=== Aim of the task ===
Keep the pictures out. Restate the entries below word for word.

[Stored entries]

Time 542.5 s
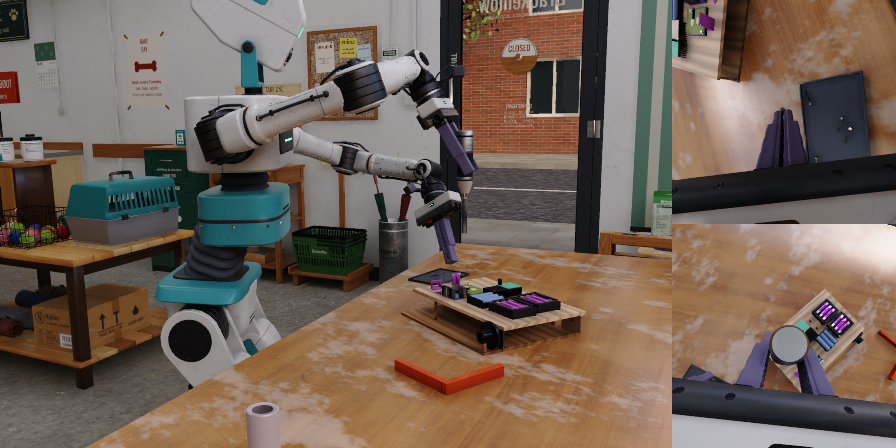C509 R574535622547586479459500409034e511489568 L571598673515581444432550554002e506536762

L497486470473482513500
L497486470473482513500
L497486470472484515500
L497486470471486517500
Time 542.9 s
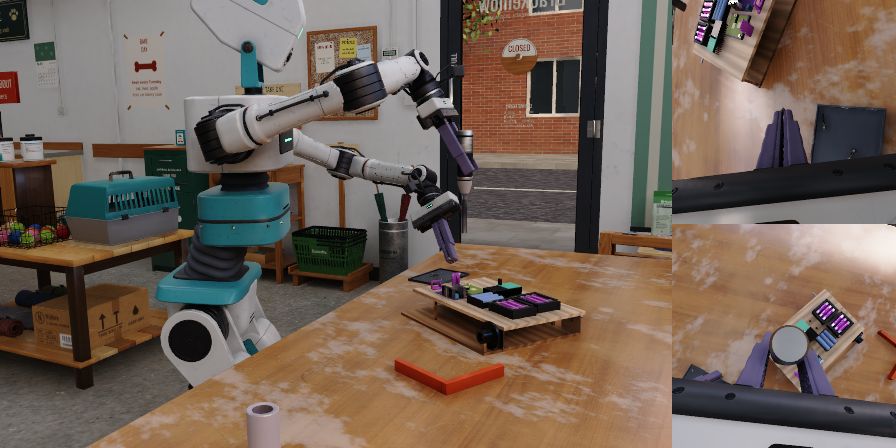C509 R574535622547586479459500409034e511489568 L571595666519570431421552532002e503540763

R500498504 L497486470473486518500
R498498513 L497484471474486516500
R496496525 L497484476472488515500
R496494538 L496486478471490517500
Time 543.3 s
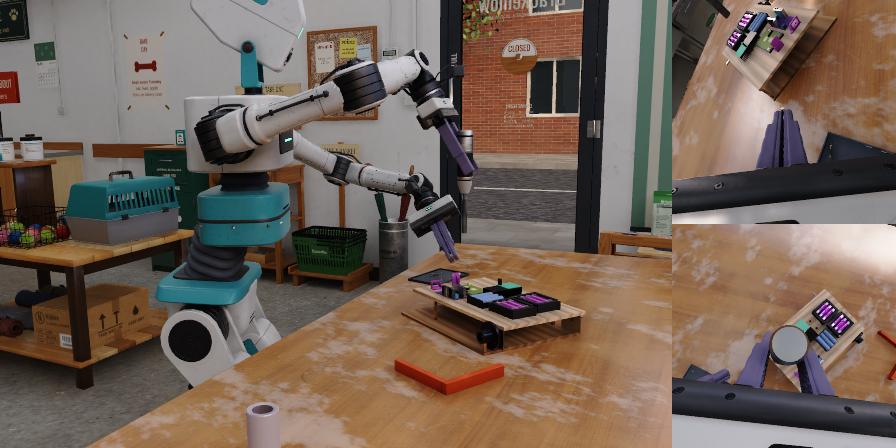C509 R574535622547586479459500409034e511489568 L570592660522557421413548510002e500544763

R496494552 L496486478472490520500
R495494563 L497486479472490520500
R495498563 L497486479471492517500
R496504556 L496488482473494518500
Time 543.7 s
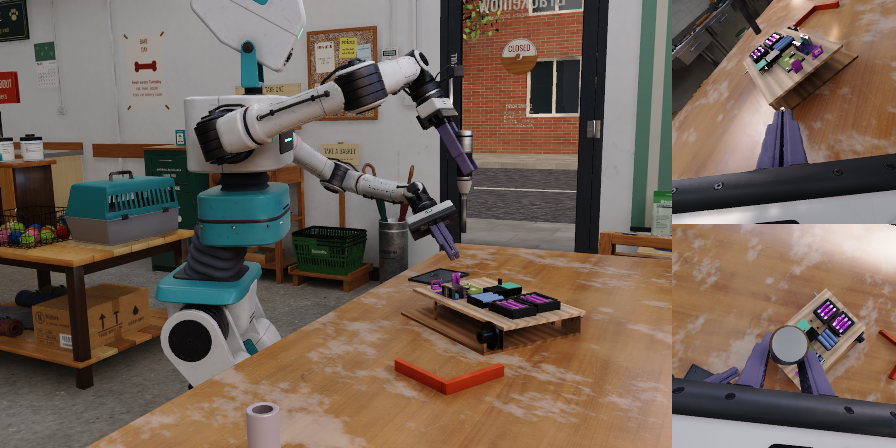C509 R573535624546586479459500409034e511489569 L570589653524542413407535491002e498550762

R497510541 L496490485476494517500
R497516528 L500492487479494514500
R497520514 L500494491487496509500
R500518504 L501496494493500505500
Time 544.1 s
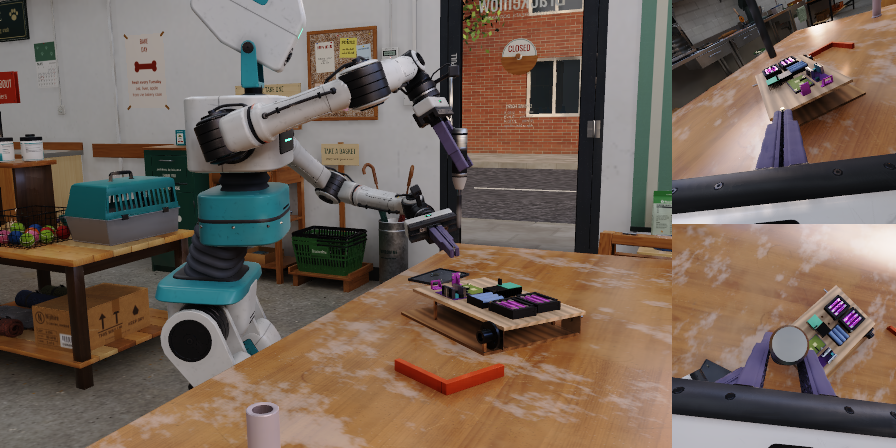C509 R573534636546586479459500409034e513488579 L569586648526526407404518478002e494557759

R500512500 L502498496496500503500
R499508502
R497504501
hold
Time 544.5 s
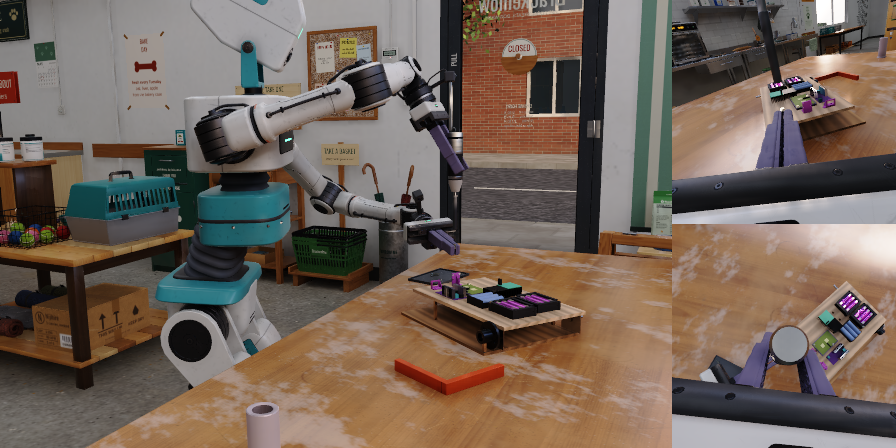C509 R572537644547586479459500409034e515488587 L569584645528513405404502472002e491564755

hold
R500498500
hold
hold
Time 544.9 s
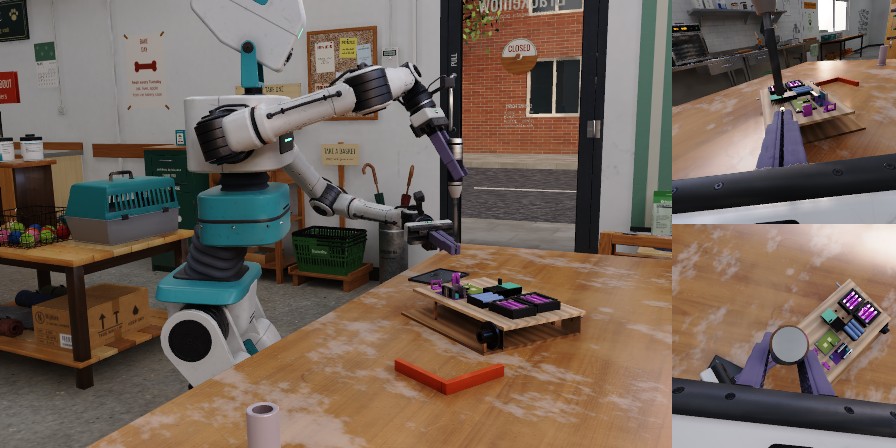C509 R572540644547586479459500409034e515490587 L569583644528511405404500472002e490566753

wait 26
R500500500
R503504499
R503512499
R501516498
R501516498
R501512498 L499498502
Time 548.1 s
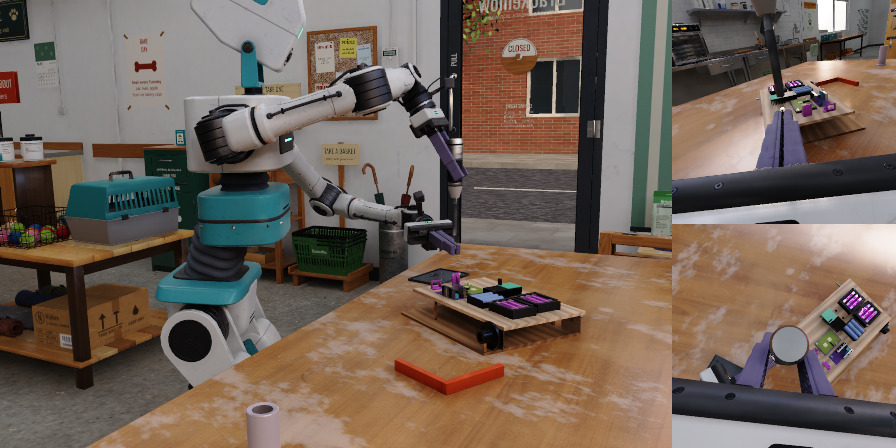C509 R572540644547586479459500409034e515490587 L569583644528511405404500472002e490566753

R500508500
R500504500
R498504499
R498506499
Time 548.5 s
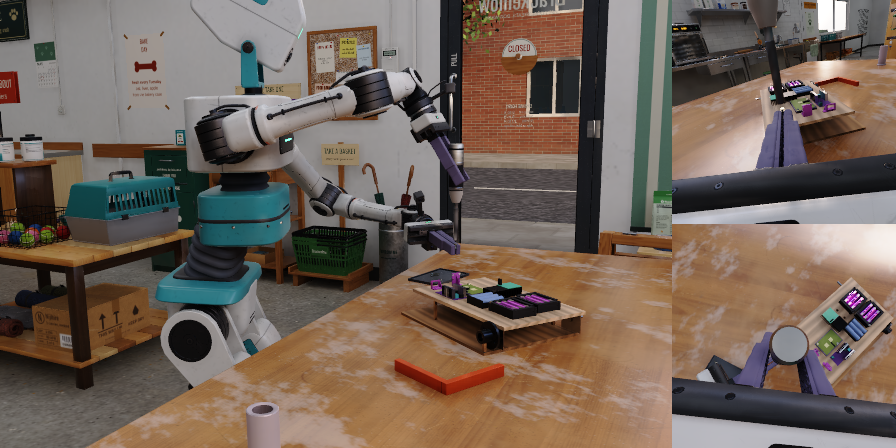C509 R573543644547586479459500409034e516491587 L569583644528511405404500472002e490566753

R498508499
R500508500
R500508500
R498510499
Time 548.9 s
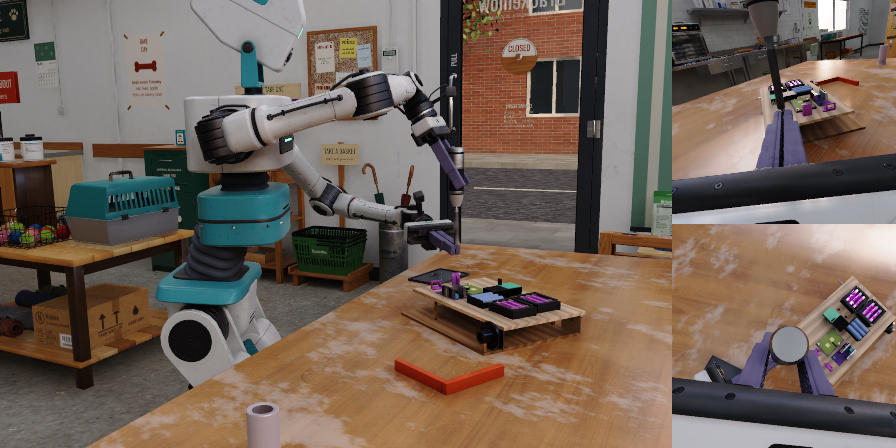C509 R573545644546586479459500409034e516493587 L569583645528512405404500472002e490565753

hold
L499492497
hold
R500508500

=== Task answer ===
Time 542.5 s
C509 R574535622547586479459500409034e511489568 L571598673515581444432550554002e506536762

L497486470473482513500
L497486470473482513500
L497486470472484515500
L497486470471486517500
Time 542.9 s
C509 R574535622547586479459500409034e511489568 L571595666519570431421552532002e503540763

R500498504 L497486470473486518500
R498498513 L497484471474486516500
R496496525 L497484476472488515500
R496494538 L496486478471490517500
Time 543.3 s
C509 R574535622547586479459500409034e511489568 L570592660522557421413548510002e500544763

R496494552 L496486478472490520500
R495494563 L497486479472490520500
R495498563 L497486479471492517500
R496504556 L496488482473494518500
Time 543.7 s
C509 R573535624546586479459500409034e511489569 L570589653524542413407535491002e498550762

R497510541 L496490485476494517500
R497516528 L500492487479494514500
R497520514 L500494491487496509500
R500518504 L501496494493500505500
Time 544.1 s
C509 R573534636546586479459500409034e513488579 L569586648526526407404518478002e494557759

R500512500 L502498496496500503500
R499508502
R497504501
hold
Time 544.5 s
C509 R572537644547586479459500409034e515488587 L569584645528513405404502472002e491564755

hold
R500498500
hold
hold
Time 544.9 s
C509 R572540644547586479459500409034e515490587 L569583644528511405404500472002e490566753

wait 26
R500500500
R503504499
R503512499
R501516498
R501516498
R501512498 L499498502
Time 548.1 s
C509 R572540644547586479459500409034e515490587 L569583644528511405404500472002e490566753

R500508500
R500504500
R498504499
R498506499
Time 548.5 s
C509 R573543644547586479459500409034e516491587 L569583644528511405404500472002e490566753

R498508499
R500508500
R500508500
R498510499
Time 548.9 s
C509 R573545644546586479459500409034e516493587 L569583645528512405404500472002e490565753

hold
L499492497
hold
R500508500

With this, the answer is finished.